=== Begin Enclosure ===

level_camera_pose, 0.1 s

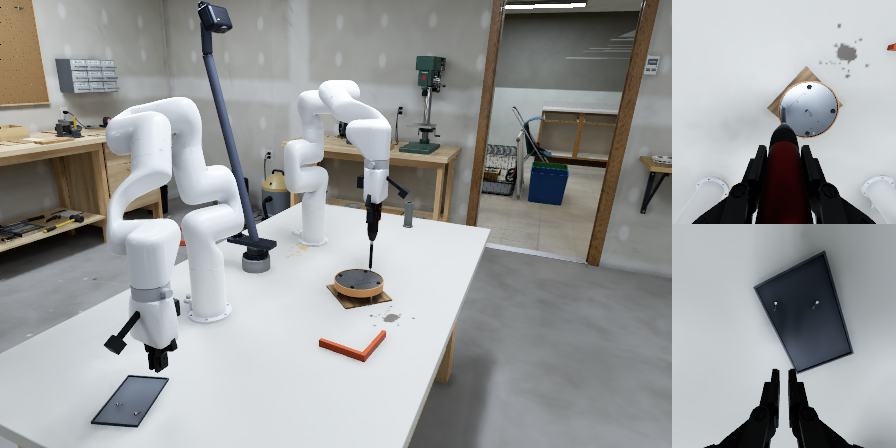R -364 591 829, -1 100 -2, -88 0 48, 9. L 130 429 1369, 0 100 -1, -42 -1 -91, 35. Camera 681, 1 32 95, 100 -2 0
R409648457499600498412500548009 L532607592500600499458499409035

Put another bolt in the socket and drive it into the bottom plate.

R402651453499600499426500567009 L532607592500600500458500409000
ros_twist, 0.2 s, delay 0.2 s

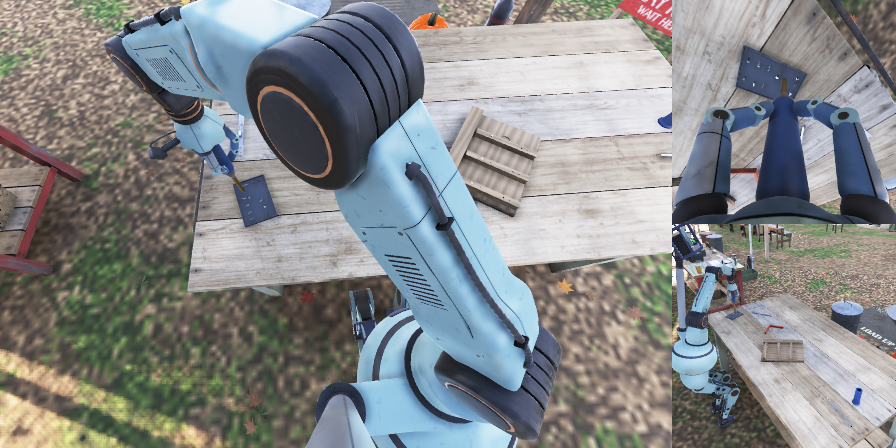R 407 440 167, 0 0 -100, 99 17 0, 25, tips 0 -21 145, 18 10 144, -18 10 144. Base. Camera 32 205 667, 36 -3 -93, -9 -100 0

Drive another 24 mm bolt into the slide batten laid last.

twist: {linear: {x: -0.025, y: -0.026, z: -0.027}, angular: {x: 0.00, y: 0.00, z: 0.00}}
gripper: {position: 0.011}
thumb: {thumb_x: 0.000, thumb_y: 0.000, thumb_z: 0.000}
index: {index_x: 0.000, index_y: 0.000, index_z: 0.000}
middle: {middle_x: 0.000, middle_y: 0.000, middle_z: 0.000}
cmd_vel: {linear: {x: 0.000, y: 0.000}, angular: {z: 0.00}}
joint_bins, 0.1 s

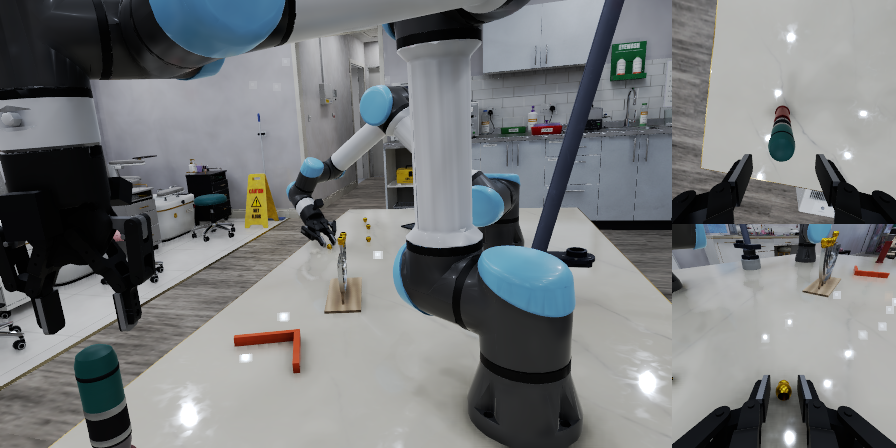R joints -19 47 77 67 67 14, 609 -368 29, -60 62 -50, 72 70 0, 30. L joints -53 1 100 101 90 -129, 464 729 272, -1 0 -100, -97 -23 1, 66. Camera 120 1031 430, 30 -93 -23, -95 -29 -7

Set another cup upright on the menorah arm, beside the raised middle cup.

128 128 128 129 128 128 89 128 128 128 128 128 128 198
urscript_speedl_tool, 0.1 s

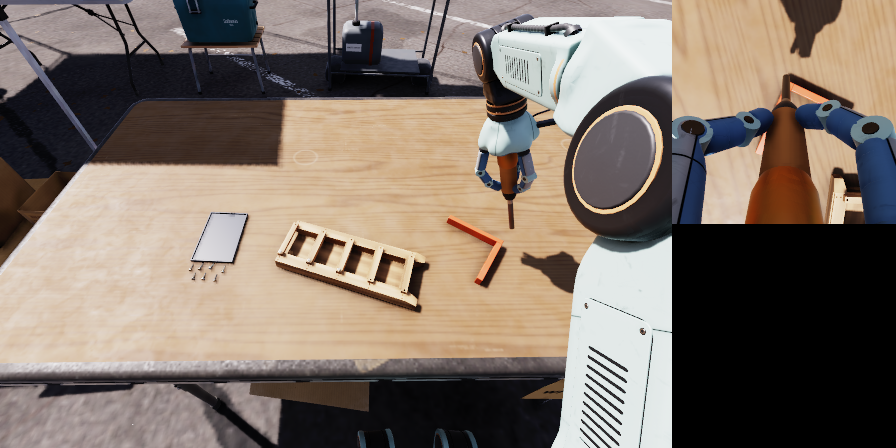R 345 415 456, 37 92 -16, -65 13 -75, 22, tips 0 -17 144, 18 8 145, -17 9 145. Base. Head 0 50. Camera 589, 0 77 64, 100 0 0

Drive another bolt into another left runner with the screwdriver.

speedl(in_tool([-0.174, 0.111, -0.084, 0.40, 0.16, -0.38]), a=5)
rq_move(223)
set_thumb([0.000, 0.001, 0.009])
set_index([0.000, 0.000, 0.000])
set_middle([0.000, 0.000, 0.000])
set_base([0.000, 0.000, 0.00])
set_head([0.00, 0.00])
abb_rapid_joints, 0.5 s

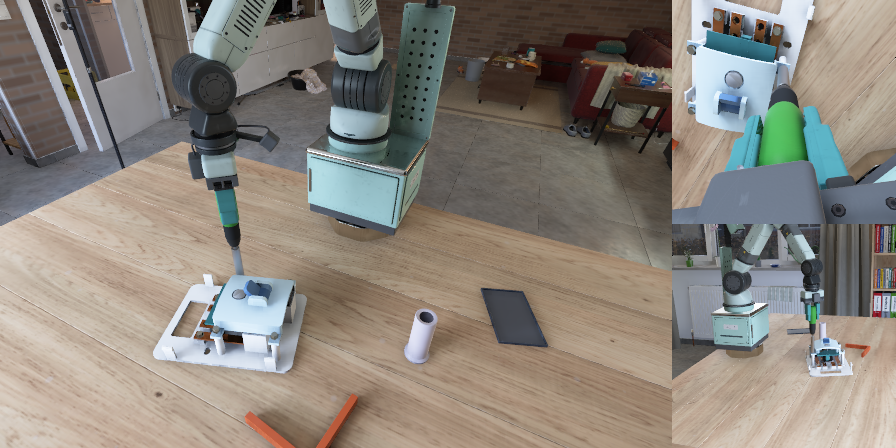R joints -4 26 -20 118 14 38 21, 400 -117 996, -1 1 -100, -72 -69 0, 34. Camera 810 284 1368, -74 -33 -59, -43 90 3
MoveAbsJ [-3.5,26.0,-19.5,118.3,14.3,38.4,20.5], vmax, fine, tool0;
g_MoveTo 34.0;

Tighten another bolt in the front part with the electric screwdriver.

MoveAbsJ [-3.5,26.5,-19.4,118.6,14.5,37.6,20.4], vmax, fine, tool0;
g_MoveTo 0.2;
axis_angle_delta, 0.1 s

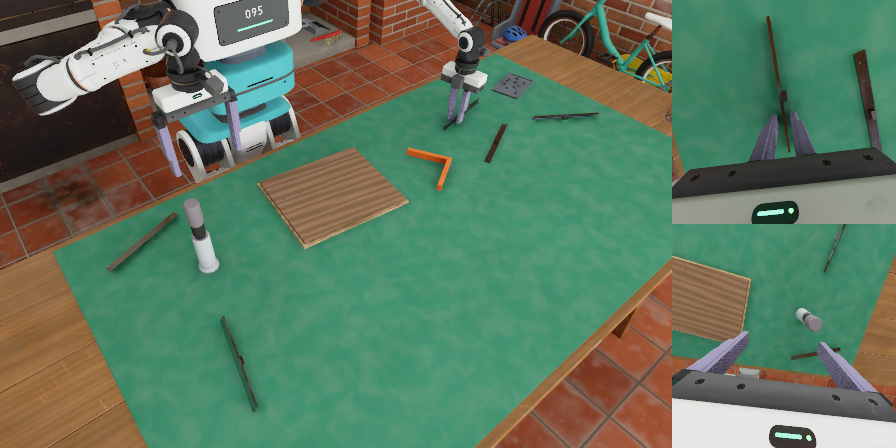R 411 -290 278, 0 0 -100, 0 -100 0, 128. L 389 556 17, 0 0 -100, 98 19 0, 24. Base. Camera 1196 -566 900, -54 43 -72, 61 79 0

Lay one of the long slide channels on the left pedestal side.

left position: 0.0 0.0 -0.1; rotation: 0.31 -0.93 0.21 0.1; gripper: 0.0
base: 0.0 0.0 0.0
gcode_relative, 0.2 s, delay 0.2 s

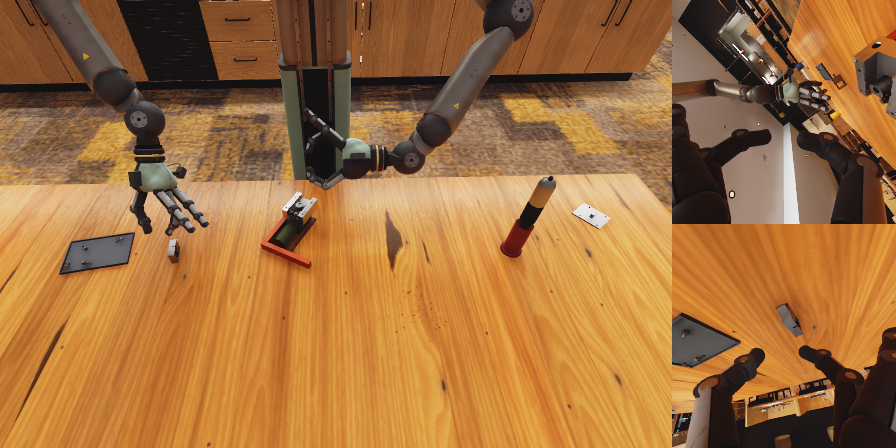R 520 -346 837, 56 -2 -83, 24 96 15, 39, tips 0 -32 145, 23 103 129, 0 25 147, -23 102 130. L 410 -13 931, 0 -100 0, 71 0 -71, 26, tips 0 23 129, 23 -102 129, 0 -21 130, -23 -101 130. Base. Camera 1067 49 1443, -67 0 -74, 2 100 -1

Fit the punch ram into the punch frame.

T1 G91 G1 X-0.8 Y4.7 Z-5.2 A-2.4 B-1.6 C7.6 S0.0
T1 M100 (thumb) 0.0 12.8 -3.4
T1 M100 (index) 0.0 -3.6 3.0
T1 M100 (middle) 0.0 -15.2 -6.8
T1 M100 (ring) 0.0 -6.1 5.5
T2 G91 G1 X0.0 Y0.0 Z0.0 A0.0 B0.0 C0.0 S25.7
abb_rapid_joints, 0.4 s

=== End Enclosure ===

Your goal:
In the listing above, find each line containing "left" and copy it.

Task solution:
Drive another bolt into another left runner with the screwdriver.
Lay one of the long slide channels on the left pedestal side.
left position: 0.0 0.0 -0.1; rotation: 0.31 -0.93 0.21 0.1; gripper: 0.0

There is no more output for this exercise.